The above script is not working. gives out an error saying ..""diff:specify two file names.""
0
 
LVL 19

Expert Comment

by:simon3270
ID: 37767747
I think you need a "find" in there.  For example:

#!/bin/sh
cd /path/to/dir1/
for e in java sp spp pdc ty sql sf; do
    find . -name "*.$e" | while read f; do
          echo "=========== $f ">> /tmp/log
          diff "$f" /path/to/dir2/"$f" >> /tmp/log
    done
done

Open in new window

0
 

Author Comment

by:raaj4354
ID: 37767881
simon3270: Tried the script it did not throw any error but the output file just had the below contents...... :-(

-----------/path/to/dir1/
-----------.java
0
 
LVL 19

Expert Comment

by:simon3270
ID: 37768077
You need to change "/path/to/dir1" to the actual location of your "dir1"  and "/path/to/dir2" to your actual dir2.
0
 

Author Comment

by:raaj4354
ID: 37768168
I have changed the path to the location where the two directories are present and changed the tmp/log location to point to a text file /path/to/textfile.txt.
Still nothing yet... am i missing something??. Let me know if u need any more information.
0
 
LVL 19

Expert Comment

by:simon3270
ID: 37768216
Please cut and paste your actual script.

Also., go to dir1, and make sure that, for example, the following returns a list of files:
    find . -name "*.java"
0
What Security Threats Are You Missing?

Enhance your security with threat intelligence from the web. Get trending threat insights on hackers, exploits, and suspicious IP addresses delivered to your inbox with our free Cyber Daily.

 
LVL 51

Expert Comment

by:ahoffmann
ID: 37768377
find . -name '*.java' -o -name '*.sp' -o -name '*.spp' -o -name '*.pdc' -o -name '*.ty' -o -name '*.sql' -o -name '*.sf' -print0 |xargs -0 -n 1 diff /path/to/dir2/ >> /tmp/log
0
 
LVL 19

Expert Comment

by:simon3270
ID: 37768502
The one-liner is one way to do it, but it's harder to extend, and you are missing a couple of brackets and arguments.  Also you don't get a chance to print out the name of the file you are comparing.

find . \( -name '*.java' -o -name '*.sp' -o -name '*.spp' -o -name '*.pdc' -o -name '*.ty' -o -name '*.sql' -o -name '*.sf' \) -print0 |xargs -0 -I '{}' diff '{}' /path/to/dir2/'{}' >> /tmp/log
0
 
LVL 51

Expert Comment

by:ahoffmann
ID: 37768577
hmm, don't know which version of find requires barckets for simple or'd arguments
and I don't see any missing arguments, it's more a personal favority to use -n 1 or -I (which implies -L 1, but is more difficult to write/understand ;-)
anyway, the result is the same
0
 

Author Comment

by:raaj4354
ID: 37769493
#!/bin/sh
cd /path/to/dir1/
for e in java sp spp pdc ty sql sf; do
    find . -name "*.$e" | while read f; do
          echo "=========== $f ">> /tmp/log
          diff "$f" /path/to/dir2/"$f" >> /tmp/log
    done
done

I used the above script and it worked .Sorry it was missing a quotation  mark(my bad). But the output showed a long list of " MISSING NEW LINE AT THE END OF FILE" in all java files under dir2. The log file was empty nothing was written into it.

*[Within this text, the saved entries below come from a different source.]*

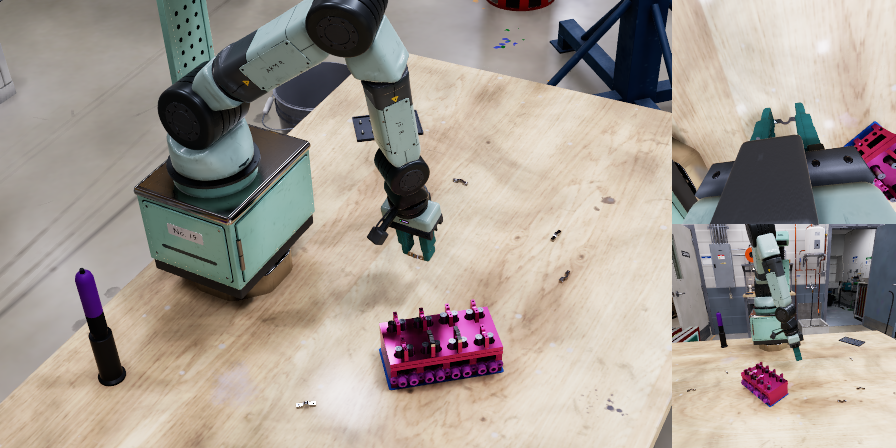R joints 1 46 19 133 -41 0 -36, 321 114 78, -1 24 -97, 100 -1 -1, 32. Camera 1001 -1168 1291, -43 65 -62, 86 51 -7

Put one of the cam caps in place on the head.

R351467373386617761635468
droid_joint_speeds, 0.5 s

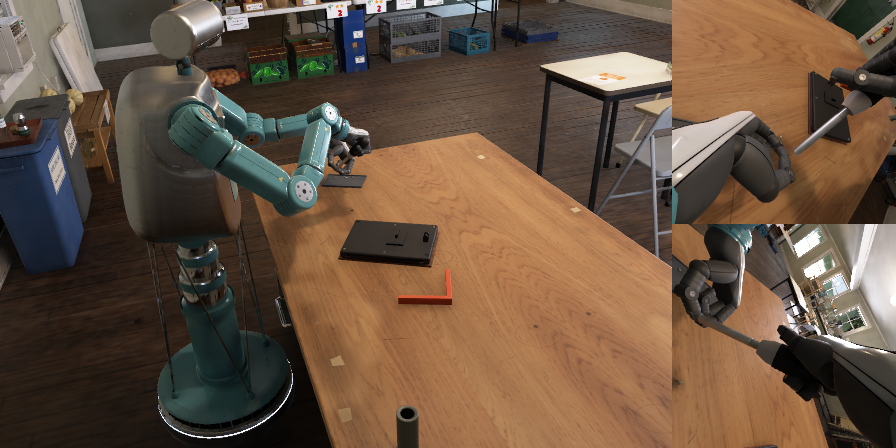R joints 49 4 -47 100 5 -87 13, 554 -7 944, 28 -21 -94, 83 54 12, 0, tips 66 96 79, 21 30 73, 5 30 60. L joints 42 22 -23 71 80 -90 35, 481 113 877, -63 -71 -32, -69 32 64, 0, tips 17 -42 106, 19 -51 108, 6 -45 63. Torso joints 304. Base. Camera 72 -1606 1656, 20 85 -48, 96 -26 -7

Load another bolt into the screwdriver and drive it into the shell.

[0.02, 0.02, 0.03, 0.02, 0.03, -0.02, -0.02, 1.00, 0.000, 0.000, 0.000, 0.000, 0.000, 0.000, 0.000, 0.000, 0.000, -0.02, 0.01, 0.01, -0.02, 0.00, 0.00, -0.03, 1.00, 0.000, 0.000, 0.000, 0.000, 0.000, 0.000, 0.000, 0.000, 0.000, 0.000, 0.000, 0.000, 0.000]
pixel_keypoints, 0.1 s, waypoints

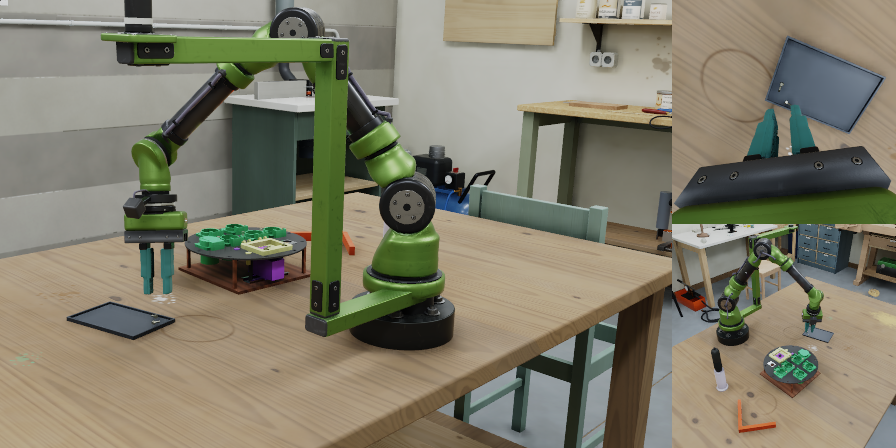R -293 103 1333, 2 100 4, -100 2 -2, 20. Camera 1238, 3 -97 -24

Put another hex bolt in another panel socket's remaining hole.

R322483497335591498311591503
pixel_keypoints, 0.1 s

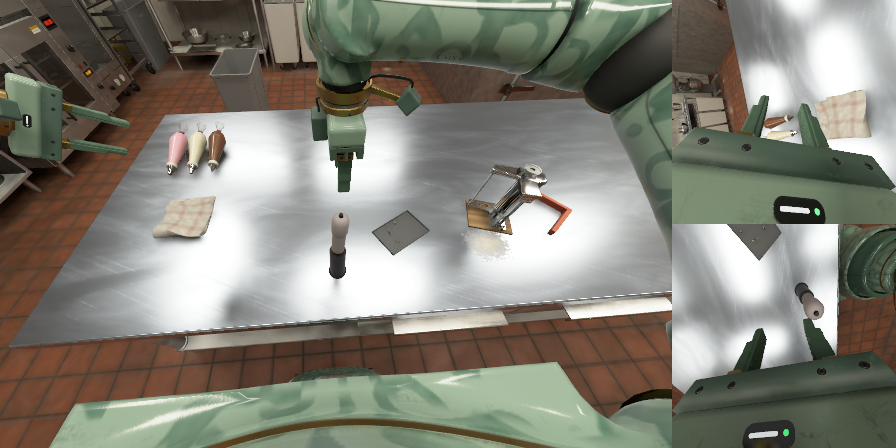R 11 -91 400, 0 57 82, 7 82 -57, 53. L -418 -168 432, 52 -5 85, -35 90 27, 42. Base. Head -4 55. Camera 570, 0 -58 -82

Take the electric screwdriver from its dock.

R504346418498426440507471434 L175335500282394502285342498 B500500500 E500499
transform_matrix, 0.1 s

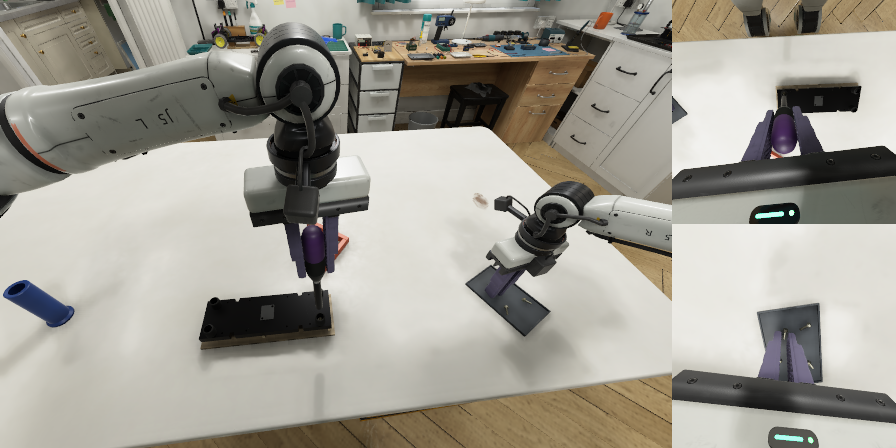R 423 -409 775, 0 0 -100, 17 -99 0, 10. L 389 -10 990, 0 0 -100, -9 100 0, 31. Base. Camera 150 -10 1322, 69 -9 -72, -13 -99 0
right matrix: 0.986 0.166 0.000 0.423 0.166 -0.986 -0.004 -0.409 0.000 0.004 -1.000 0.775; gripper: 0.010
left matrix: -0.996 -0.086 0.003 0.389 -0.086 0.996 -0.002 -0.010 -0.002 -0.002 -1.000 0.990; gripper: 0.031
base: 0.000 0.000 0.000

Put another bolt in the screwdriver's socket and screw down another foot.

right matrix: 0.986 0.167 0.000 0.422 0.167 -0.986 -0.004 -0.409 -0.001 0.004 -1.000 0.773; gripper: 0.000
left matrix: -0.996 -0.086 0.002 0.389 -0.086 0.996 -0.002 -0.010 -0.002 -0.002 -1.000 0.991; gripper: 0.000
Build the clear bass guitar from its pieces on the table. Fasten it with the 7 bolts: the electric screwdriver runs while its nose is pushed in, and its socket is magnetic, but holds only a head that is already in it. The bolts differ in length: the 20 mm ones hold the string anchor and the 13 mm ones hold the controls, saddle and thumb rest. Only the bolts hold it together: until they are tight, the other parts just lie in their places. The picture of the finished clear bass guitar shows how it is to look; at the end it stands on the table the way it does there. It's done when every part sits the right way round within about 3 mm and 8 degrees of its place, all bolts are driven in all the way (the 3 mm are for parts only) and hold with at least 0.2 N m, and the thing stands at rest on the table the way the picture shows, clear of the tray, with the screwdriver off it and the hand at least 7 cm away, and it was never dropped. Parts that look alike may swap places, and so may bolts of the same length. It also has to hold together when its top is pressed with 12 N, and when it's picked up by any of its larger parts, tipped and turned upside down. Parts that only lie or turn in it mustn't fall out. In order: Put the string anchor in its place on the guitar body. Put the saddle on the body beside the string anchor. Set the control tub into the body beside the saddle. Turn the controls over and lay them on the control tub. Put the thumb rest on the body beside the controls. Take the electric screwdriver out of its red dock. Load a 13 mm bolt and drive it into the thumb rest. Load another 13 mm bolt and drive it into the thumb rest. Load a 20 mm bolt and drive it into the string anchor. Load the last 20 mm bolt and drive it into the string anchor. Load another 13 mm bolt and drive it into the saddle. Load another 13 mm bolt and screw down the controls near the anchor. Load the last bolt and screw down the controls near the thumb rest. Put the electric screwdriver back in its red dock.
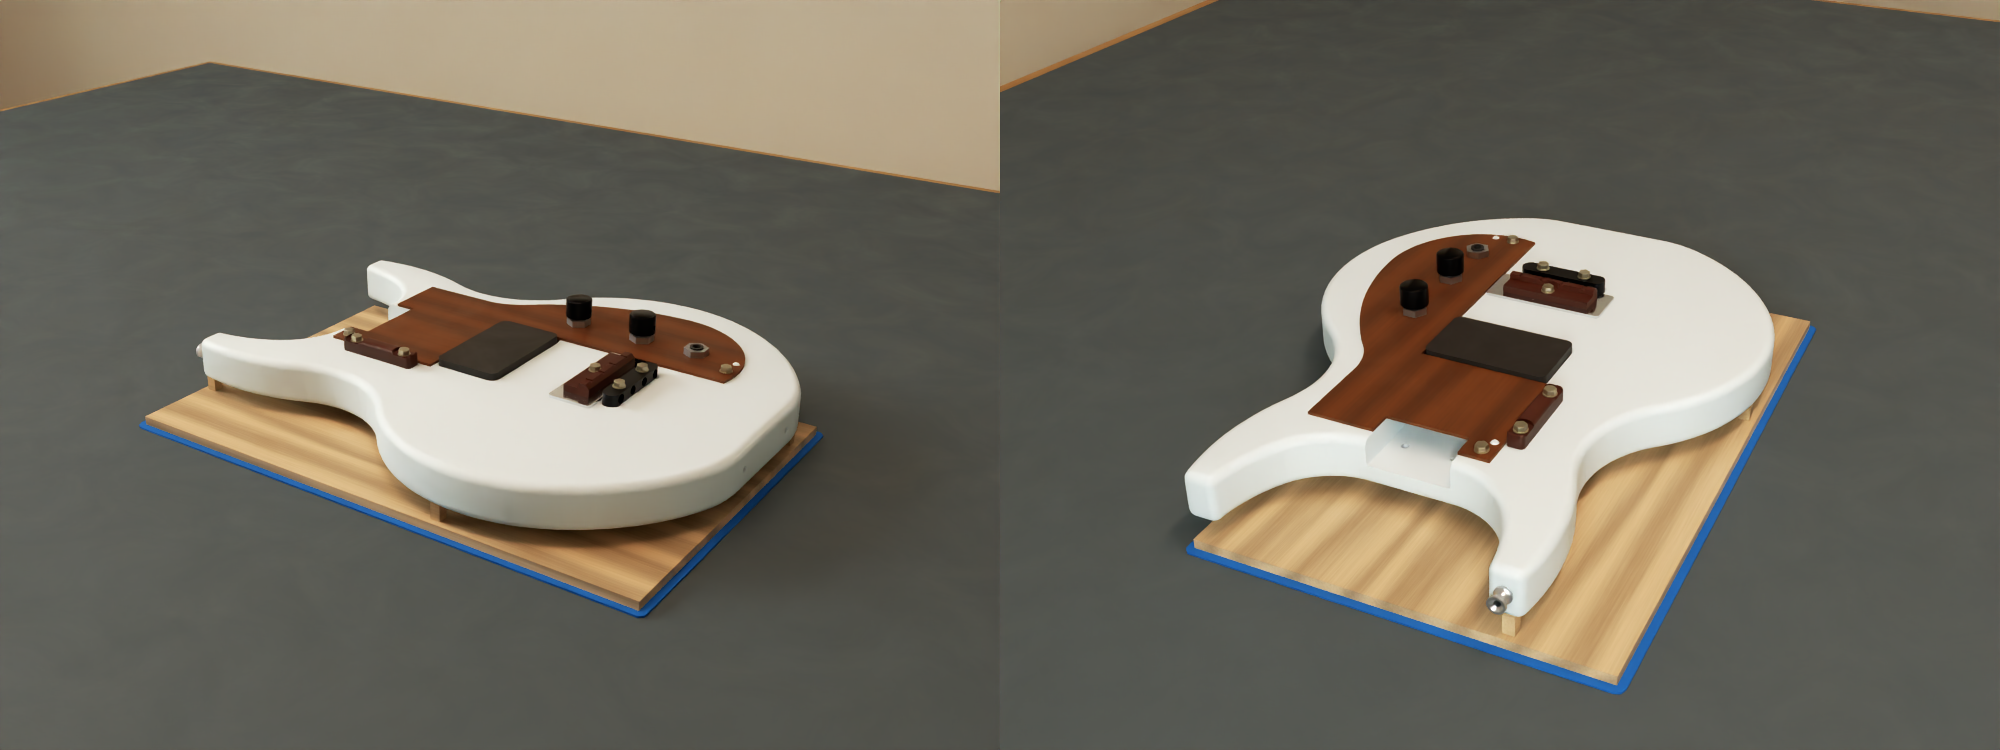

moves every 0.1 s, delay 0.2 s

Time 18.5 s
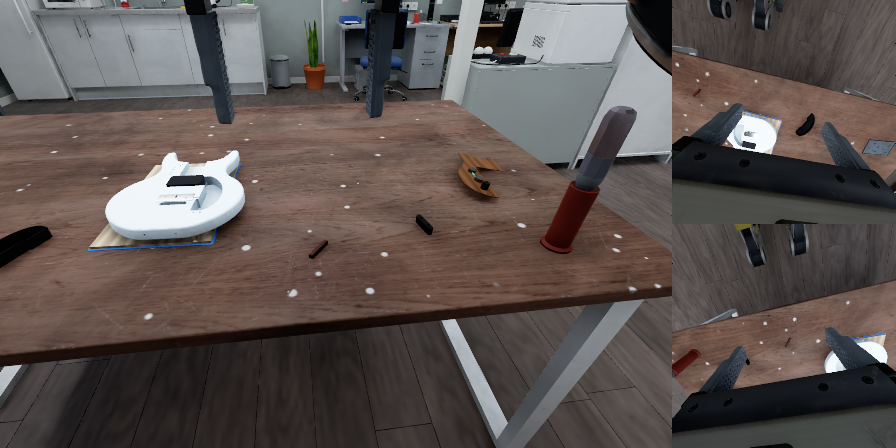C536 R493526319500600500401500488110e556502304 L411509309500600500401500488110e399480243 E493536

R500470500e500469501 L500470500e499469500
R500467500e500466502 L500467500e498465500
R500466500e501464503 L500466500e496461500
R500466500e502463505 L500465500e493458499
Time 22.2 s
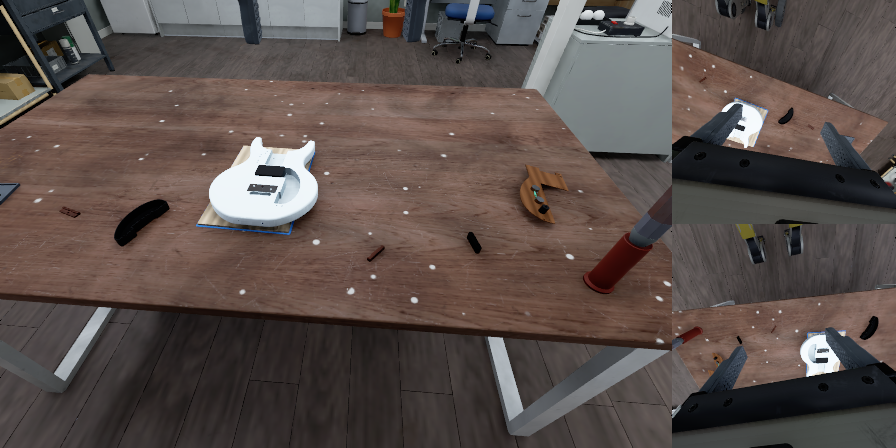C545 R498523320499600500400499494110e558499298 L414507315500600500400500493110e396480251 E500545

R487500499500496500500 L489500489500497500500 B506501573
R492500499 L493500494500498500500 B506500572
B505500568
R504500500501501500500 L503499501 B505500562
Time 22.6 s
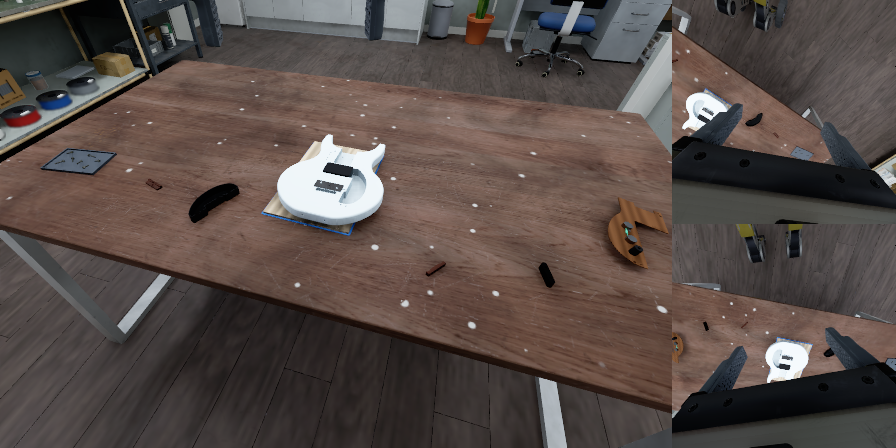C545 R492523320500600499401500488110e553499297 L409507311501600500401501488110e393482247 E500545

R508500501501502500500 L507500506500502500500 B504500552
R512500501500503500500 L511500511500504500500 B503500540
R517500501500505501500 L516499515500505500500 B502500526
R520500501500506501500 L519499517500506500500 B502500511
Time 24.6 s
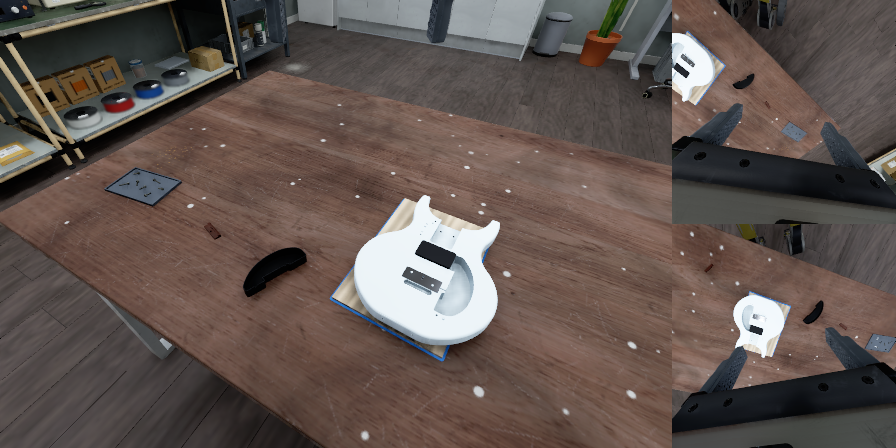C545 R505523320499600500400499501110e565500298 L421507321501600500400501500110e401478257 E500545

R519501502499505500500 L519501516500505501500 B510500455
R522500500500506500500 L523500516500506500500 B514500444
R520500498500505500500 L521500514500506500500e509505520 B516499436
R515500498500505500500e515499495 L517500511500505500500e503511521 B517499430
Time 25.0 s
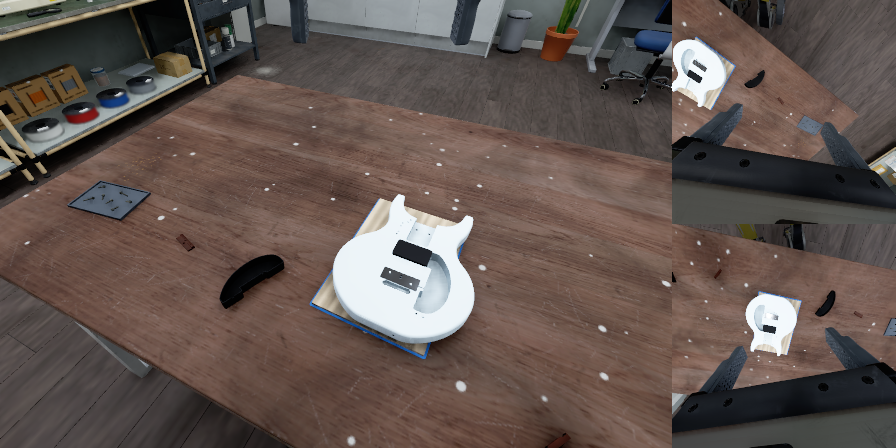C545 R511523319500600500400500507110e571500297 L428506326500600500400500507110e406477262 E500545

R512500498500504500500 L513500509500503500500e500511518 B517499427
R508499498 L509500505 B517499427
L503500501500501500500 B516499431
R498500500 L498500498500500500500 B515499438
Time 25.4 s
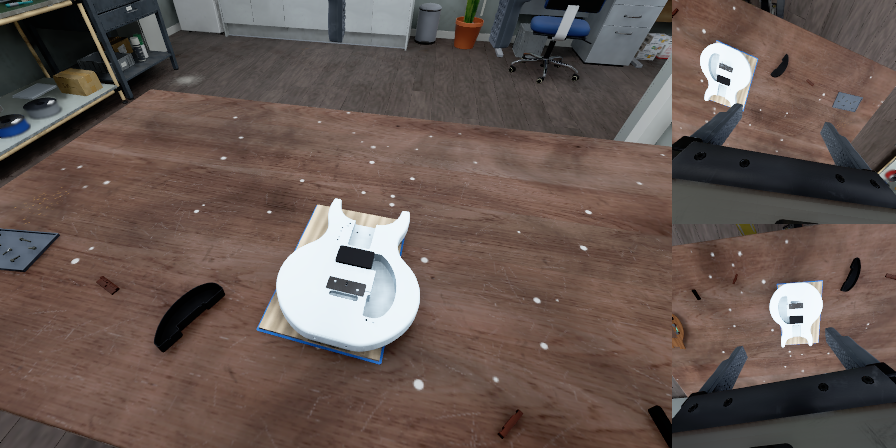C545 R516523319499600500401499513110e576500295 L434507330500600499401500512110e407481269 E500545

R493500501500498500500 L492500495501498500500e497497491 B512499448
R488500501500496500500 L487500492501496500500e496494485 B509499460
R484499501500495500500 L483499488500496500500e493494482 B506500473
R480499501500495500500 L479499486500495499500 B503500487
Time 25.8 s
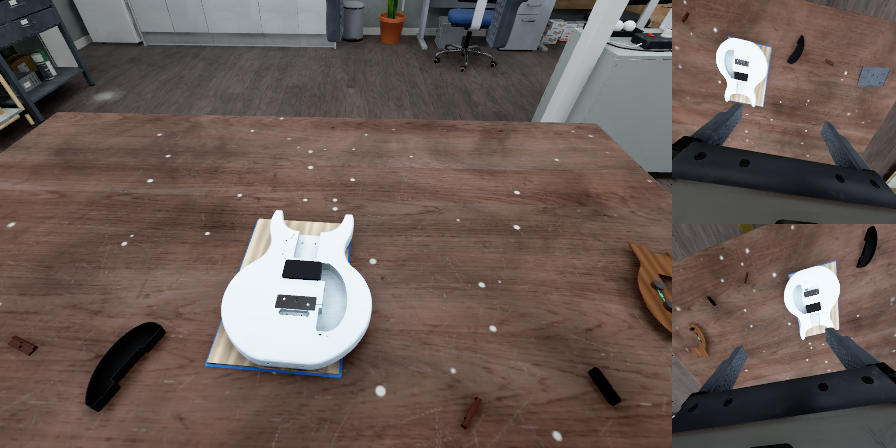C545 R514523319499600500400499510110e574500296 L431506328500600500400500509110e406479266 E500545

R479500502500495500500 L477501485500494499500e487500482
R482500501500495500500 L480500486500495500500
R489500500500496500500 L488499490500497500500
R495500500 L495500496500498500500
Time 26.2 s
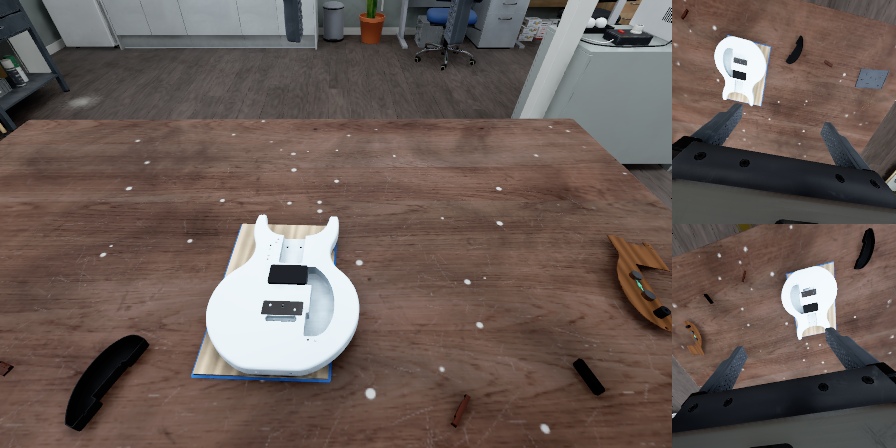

Then I took a similar java file from each of the folder and compared it in notepad and they matched. Then i used the cmp command to compare those two java files(on AIX) and it showed that there was a space in second line in the file from dir2

. I deleted the space and compared it back on the aix box using the cmp command then it showed they were same.

Surprisingly the diff and cmp command worked differently on the same set of files.

Is there a way to ignore white spaces and compare only the code in two directories..?
0
 
LVL 51

Expert Comment

by:ahoffmann
ID: 37769881
> Surprisingly the diff and cmp command worked differently on the same set of files.
no suprise, as diff is line/word based and cmp makes binary compare

> Is there a way to ignore white spaces and compare only the code in two directories..?
man diff

see -w -W -B ...
0
 
LVL 19

Expert Comment

by:simon3270
ID: 37770022
@ahoffman - you need brackets in this particular "find" because of the "-print0" at the end.  In "find", an "and" operator has higher precedence than "or", so almost any "find" which includes "and" and "or" operators will need brackets to make sure that the right parameters are linked together.  The implied "and" between the last "or" expression (the -name "*.sf") and the -print0 means that the -print0 is only executed if the name matches *.sd - if it matches any other pattern in the list, the "find" does indeed end up with a "true" status for that file, but it doesn't apply its default "print" option because you have explicitly included a "print" argument.  As for "-n 1" and "-I '()'", the "-n 1" will indeed run the command once for each input file, but it will simply add the filename to the end of the command - in your case, this will run "diff /path/to/dir2 java/FoundFile.java", which is not a valid "diff" command.  I used "-I '{}'" because I needed to include the file name twice in the command - for example "diff java/FoundFile.java /path/to/dir2/java/FoundFile.java".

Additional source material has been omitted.